I said we would take a closer look at the subscribe method, and we’ll do that in just a moment. First, though, open the Subscription.java class that is in the com.tsg.ews.service package. For the most part, this object is a set of properties, including the ServiceID, ListenerURL, OpenEdgeURL, Account, SubscriptionID and Watermark. The class has JAXB serialization annotations associated with it so that it can be serialized to and from XML.

There is also a canceled flag. The canceled flag is set to false until the cancel method in line 130 is called.

The subscribe method is in lines 97 through 128. The SOAP message that needs to be sent is built between lines 98 through 118:

public EWSResponse subscribe() {
	StringBuffer request = new StringBuffer();
        request.append("<Subscribe \n");
        request.append("               xmlns=\"http://schemas.microsoft.com/exchange/services/2006/messages\"\n");
        request.append("               xmlns:t=\"http://schemas.microsoft.com/exchange/services/2006/types\">\n");
        request.append("    <PushSubscriptionRequest>\n");
        request.append("\n");
        request.append("        <t:FolderIds>\n");
        request.append("            <t:DistinguishedFolderId Id=\"calendar\"/>");
        request.append("        </t:FolderIds>\n");
        request.append("        <t:EventTypes>\n");
        request.append("            <t:EventType>CreatedEvent</t:EventType>\n");
        request.append("            <t:EventType>ModifiedEvent</t:EventType>\n");
        request.append("            <t:EventType>DeletedEvent</t:EventType>\n");
        request.append("        </t:EventTypes>\n");
        request.append("        <t:StatusFrequency>3</t:StatusFrequency>\n");
        request.append("        <t:URL>");
        request.append(this.getListenerURL());
        request.append("</t:URL>\n");
        request.append("    </PushSubscriptionRequest>\n");
        request.append("</Subscribe>\n");
        SOAPRequest message = new SOAPRequest(request.toString(), this.getAccount());

The Subscription message has been discussed in some detail in my previous post on Subscriptions and Notifications, and this message is largely the same message as that one, with the exception that the user can specify the URL, and the instantiation of the SOAPRequest object in line 118 (the last line) results in the use of Exchange Impersonation to make the request.

The DistinguishedFolderId node that is added in line 105 will result in notifications being generated based on any changes to the folder(s) that is(are) listed – in this case, just the calendar folder. The following folders are supported by name:

• calendar
• contacts
• deleteditems
• drafts
• inbox
• journal
• notes
• outbox
• sentitems
• tasks
• msgfolderroot
• root
• junkemail
• searchfolders
• voicemail

Any folder can be monitored, but if it is not one of these folders, you need to supply the FolderID for the folder.

The EventTypes node in lines 107 through 111 defines the list of events for which notifications should be received. This list could include any of the following values:

• CopiedEvent
• CreatedEvent
• DeletedEvent
• ModifiedEvent
• MovedEvent
• NewMailEvent
• FreeBusyChangedEvent (Exchange 2010 only)

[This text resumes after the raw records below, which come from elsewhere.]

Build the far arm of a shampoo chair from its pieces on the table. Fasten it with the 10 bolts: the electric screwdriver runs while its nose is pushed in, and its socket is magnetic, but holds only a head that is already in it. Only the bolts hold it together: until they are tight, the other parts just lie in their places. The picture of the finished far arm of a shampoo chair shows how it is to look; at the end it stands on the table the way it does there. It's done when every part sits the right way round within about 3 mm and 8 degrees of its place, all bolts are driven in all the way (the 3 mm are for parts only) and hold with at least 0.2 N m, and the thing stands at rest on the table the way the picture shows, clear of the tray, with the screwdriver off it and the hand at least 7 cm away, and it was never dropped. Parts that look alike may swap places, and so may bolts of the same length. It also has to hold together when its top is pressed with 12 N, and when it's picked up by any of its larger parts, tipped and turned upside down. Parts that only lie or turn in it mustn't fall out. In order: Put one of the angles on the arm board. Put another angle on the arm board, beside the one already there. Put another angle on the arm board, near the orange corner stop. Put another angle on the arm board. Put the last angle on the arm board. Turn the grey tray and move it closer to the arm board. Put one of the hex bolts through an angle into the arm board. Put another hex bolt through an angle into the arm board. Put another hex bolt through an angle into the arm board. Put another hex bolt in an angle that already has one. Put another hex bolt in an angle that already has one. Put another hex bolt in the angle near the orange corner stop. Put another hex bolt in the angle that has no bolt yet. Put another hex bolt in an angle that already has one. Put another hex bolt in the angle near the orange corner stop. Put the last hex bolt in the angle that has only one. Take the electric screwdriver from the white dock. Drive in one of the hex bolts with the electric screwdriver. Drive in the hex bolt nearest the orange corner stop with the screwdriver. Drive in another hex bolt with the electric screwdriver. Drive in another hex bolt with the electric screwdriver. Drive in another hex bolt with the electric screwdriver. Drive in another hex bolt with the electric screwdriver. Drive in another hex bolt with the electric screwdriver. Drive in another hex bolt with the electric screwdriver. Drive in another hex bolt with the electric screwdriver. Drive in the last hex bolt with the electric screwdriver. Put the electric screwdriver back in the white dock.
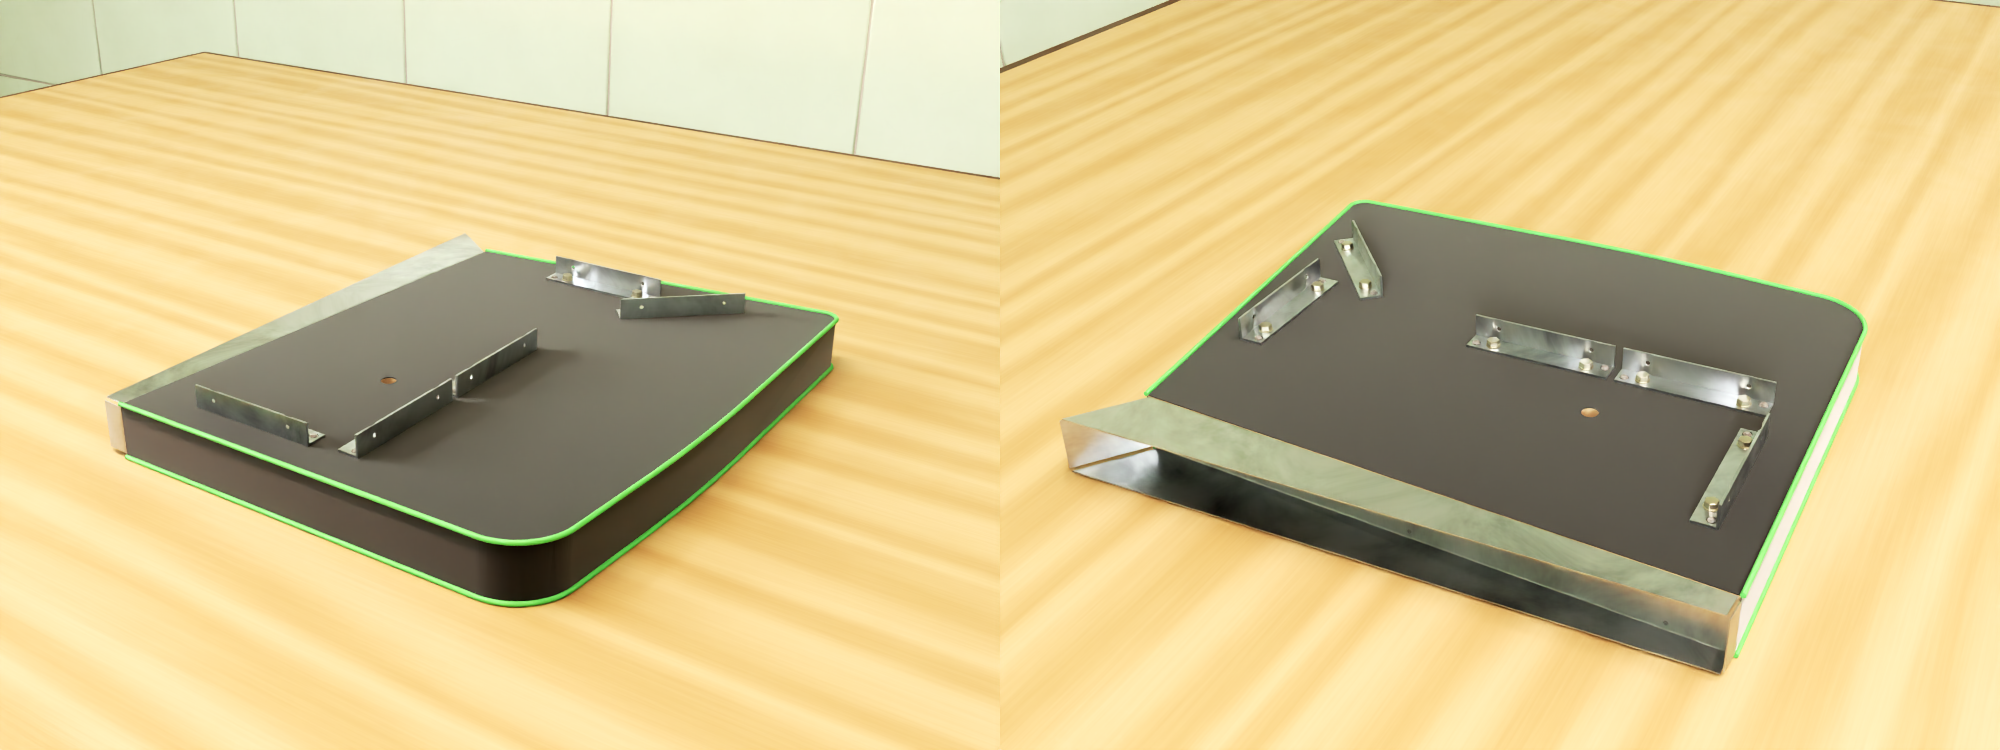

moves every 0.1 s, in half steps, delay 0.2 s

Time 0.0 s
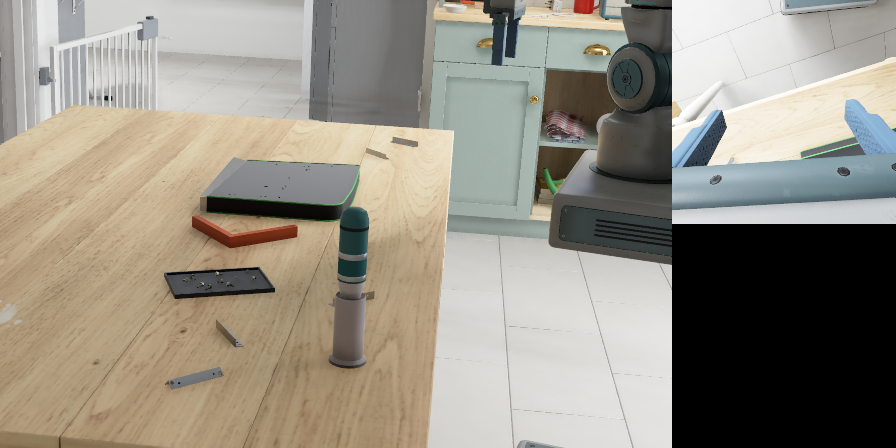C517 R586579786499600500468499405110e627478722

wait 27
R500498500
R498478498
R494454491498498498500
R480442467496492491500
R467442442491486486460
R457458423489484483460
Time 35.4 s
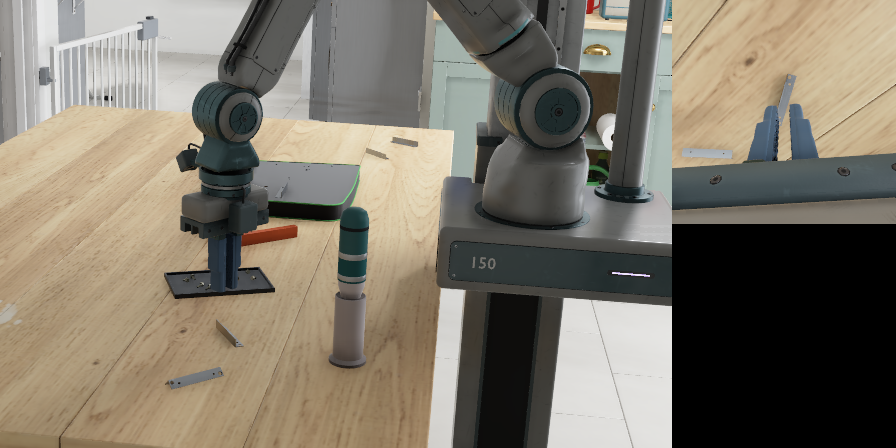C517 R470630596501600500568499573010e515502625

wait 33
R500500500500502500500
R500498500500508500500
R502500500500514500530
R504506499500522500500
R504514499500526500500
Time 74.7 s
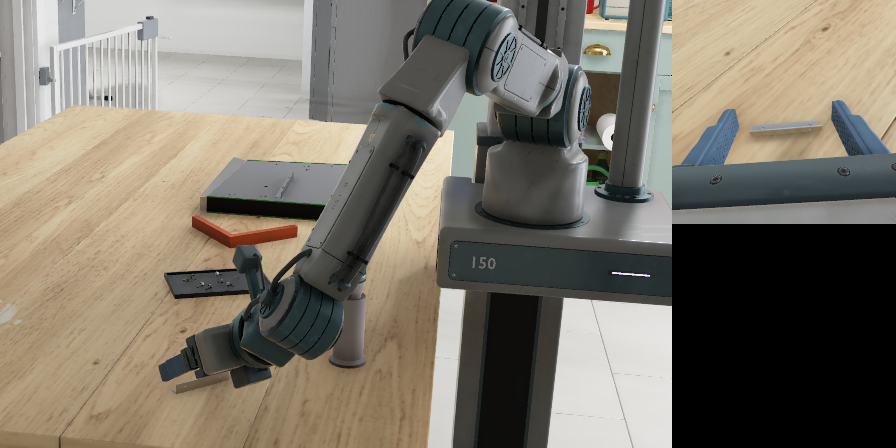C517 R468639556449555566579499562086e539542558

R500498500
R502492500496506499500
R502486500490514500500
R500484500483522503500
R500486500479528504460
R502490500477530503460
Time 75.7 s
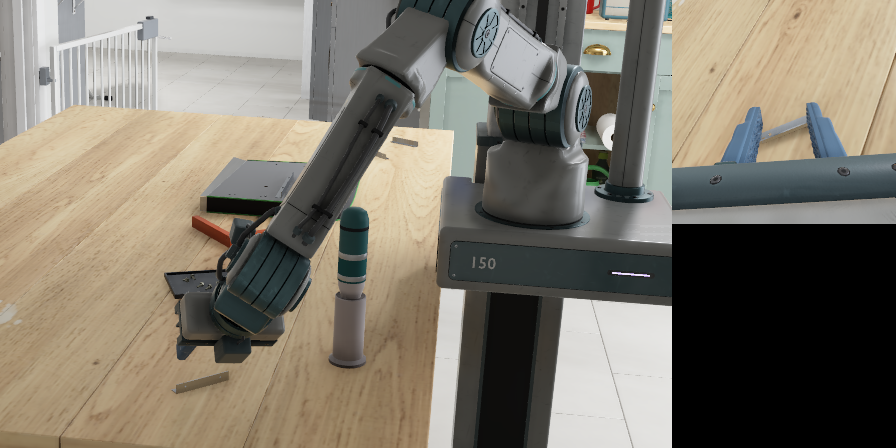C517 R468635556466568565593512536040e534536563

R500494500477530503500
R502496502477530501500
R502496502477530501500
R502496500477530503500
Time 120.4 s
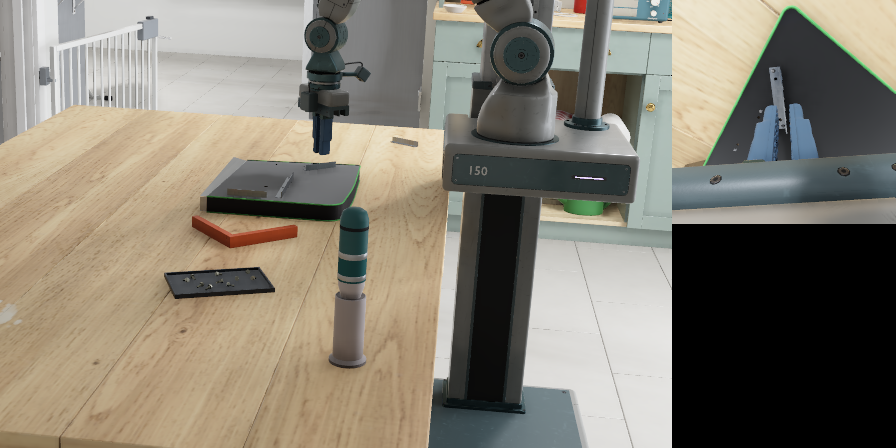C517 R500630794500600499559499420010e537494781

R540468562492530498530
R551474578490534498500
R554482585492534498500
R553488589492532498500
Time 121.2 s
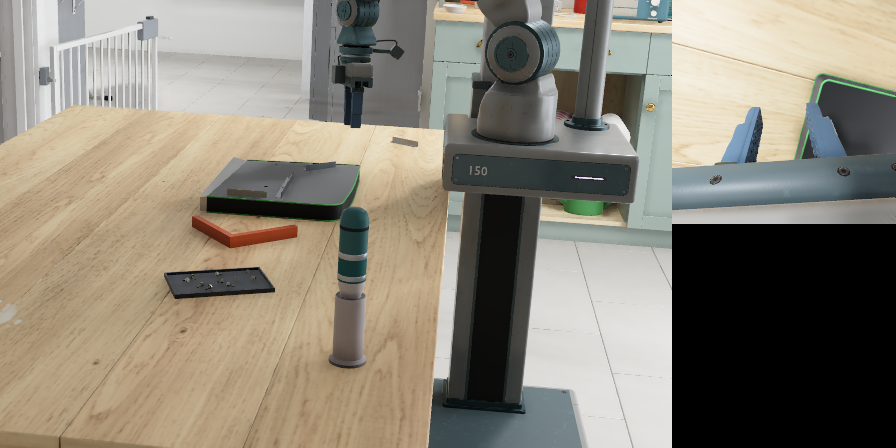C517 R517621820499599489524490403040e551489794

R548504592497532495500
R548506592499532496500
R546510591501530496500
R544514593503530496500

The StatusFrequency node is described in a lot more detail in my previous post. In this case, I am asking for Exchange to send a status event to the Java HTTP Servlet every 3 minutes. This gives me the opportunity to cancel the subscription every 3 minutes. I have mixed feelings about status frequencies in terms of how long they should be, and I’ll talk more about this later in this article.

Once the message is built, we call makeRequest on the ExchangeService object with the message in lines 119 through 128:

        EWSResponse response;
        try {
		response = getService().makeRequest(message);
		subscriptionID = response.getSubscriptionId();
		watermark = response.getWatermark();
	} catch (Exception e) {
		response = new EWSResponse(e);
	} 
	return response;
}

If the call is successful, the EWSResponse object will contain a unique SubscriptionID and a Watermark. It is important to understand that the SubscriptionID is unique, even if you have already registered a subscription for this mailbox. In other words, it is possible to have more than one subscription active for a mailbox.

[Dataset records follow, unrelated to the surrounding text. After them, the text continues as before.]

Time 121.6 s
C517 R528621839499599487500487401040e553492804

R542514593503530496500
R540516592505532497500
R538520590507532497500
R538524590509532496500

The SubscriptionManager Object

The SubscriptionManager object is responsible for tracking all active subscriptions. In essence, it is a persistence mechanism for maintaining the state of a subscription over a long period of time. The SubscriptionManager takes care of persisting the subscription details to an XML file and providing a central point through which all changes to a subscription can take place. Any time any object needs information about a subscription, it makes a call to the SubscriptionManager to obtain information about the subscription.

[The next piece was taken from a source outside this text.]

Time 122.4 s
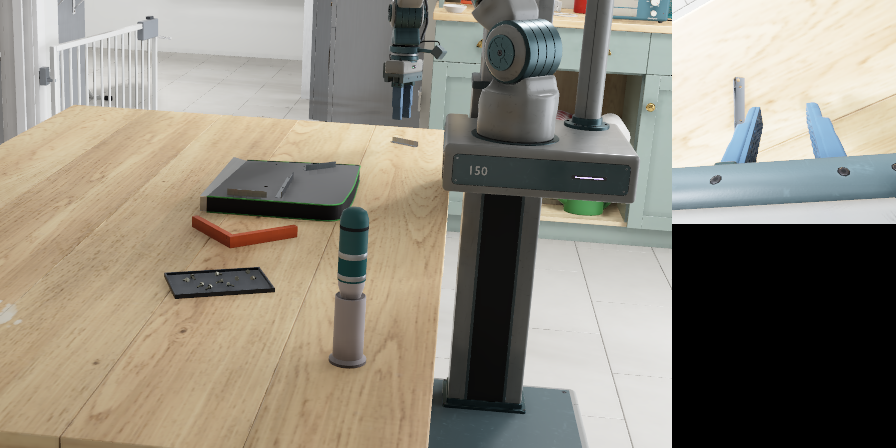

Any changes made to a subscription are persisted to the XML file, so that if the Glassfish server is restarted, and the subscription is not lost, the SubscriptionManager will be able to maintain the context of any subscriptions that are currently active.

Why do we care about this context anyway? For a number of reasons:

1. We associate the OpenEdge URL with a subscription and there is no way to include this information with the information that we submit to Exchange Server so there is no way to know what we need to do when we receive a notification if we don’t persist the context of the subscription;
2. To be able to specifically cancel a subscription, the SubscriptionManager needs to know about it. Remember that the only ways to cancel a subscription are by responding to a notification with an unsubscribe response, or by not responding and waiting for it to time out. Ideally, we need the ability to do this gracefully, and that means responding to a notification with the unsubscribe response. It may be several minutes between the time that an unsubscribe request is received by the Java EWS WebService and the time a notification is received by the Java HTTP Servlet, so all the SubscriptionManager can do is note that the subscription is canceled. When the next notification comes in, the Java HTTP Servlet can then act on the cancellation;
3. In a production environment where there may be numerous mailboxes that are all being monitored concurrently, it would be far more efficient to receive all notifications for one mailbox as a set. The problem is that when a subscription is registered, there may be no way of knowing what other subscriptions will be registered for the same mailbox. Although the implementation that I have included does not do this, the SubscriptionManager is the ideal place to maintain a link between subscriptions for the same mailbox so that the load on the Exchange Server can be minimized and delegated to a separate middleware service; and
4. If the Glassfish server goes down for any reason, context needs to be maintained so that when it is restarted, it can re-establish the subscriptions as they were running before it was terminated. Of course, in a production environment with load balancing in place, it would be unlikely that the Glassfish server farm would not be available, but the notion of more than one Glassfish server immediately means that the subscription context needs to be persisted centrally.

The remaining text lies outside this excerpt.